To allow you to perform N repository operations concurrently, the CPU count should to be equal to the number of pulp workers. E.g. 2 CPUs, one can sync 2 repositories concurrently.

RAM

Out of all operations, the highest memory consumption task is likely synchronization of a remote repository. Publication can also be memory consuming, however it depends on the plugin.

For each worker, the suggestion is to plan on 1GB to 3GB. E.g. 4 workers would need 4GB to 12 GB.

For the database, 1GB is likely enough.

The range for the workers is quite wide because it depends on the plugin. E.g., for the RPM plugin, a setup with 2 workers will require around 8GB to be able to sync large repositories. 4GB is likely not enough for some repositories, especially if 2 workers both run sync tasks in parallel.

Disk

The disk size depends on how you are using Pulp and which storage is used.

Pulp de-duplicates content, and makes as efficient use of storage space as possible. Even if you configure Pulp not to store content, it will still require some local storage.

Apart from content and metadata storage, the DB size needs to be taken into account as well.

Empirical estimation

  • If S3 is used as a backend for artifact storage.

    You do not need large local storage. 30GB should be enough in the majority of cases.

  • If no content is planned to be stored in the artifact storage.
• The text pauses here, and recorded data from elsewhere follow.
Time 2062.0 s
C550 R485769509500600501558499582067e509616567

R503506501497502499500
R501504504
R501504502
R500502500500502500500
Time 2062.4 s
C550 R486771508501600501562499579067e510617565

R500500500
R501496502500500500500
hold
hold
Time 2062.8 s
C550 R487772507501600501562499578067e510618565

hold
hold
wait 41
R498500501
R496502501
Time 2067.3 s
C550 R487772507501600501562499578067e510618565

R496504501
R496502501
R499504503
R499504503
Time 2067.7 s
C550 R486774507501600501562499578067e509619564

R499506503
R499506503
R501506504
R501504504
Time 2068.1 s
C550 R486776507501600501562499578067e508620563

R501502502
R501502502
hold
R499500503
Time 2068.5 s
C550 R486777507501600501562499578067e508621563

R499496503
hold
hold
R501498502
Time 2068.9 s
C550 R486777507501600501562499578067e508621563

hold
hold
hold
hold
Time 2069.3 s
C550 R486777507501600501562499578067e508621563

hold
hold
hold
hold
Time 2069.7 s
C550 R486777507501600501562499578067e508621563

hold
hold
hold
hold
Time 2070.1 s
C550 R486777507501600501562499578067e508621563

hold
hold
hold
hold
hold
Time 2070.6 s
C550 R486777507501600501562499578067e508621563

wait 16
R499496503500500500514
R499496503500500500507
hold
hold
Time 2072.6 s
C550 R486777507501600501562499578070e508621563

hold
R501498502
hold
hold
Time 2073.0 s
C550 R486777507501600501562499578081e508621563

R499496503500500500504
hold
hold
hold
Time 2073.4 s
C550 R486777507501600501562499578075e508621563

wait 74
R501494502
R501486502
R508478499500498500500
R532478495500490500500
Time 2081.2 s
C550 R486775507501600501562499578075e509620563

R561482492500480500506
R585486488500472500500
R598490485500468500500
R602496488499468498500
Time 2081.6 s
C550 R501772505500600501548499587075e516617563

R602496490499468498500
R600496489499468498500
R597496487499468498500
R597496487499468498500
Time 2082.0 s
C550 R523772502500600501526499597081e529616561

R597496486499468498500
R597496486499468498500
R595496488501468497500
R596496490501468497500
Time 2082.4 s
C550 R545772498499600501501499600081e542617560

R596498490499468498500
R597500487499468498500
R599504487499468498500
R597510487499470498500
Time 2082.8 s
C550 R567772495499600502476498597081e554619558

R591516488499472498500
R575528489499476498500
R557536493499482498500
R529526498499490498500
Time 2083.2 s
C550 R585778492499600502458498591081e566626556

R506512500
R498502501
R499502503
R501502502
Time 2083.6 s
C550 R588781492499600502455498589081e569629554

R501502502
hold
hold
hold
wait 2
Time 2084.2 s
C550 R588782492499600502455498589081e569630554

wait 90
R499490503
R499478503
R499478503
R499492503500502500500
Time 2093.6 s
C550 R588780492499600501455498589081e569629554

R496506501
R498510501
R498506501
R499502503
    For example, only sync from remote sources and only with the streamed policy. Still, some storage may need to be allocated for metadata. It depends on the plugin, the size of a repository and the number of different publications. 5GB should be enough for a medium-large installation.

  • If content is downloaded with the on_demand policy

    In this case, only packages that clients request from Pulp are stored. A good estimation would be 30% of the whole repository size, including further updates to the content. That is the most common usage pattern. If clients use all the packages from a repository, it would use 100% of the repository size.

  • If all content needs to be downloaded

    In this case, the aggregated size is required. Since Pulp de-duplicates content, this calculation assumes that all repositories have unique content.

  • If any additional content will be uploaded or imported.

    Account for upload and import/export workflows as well.

E.g., for syncing remote repositories with the on_demand policy and using local storage, you would need 50GB + 30% of the size of all repository content + the DB.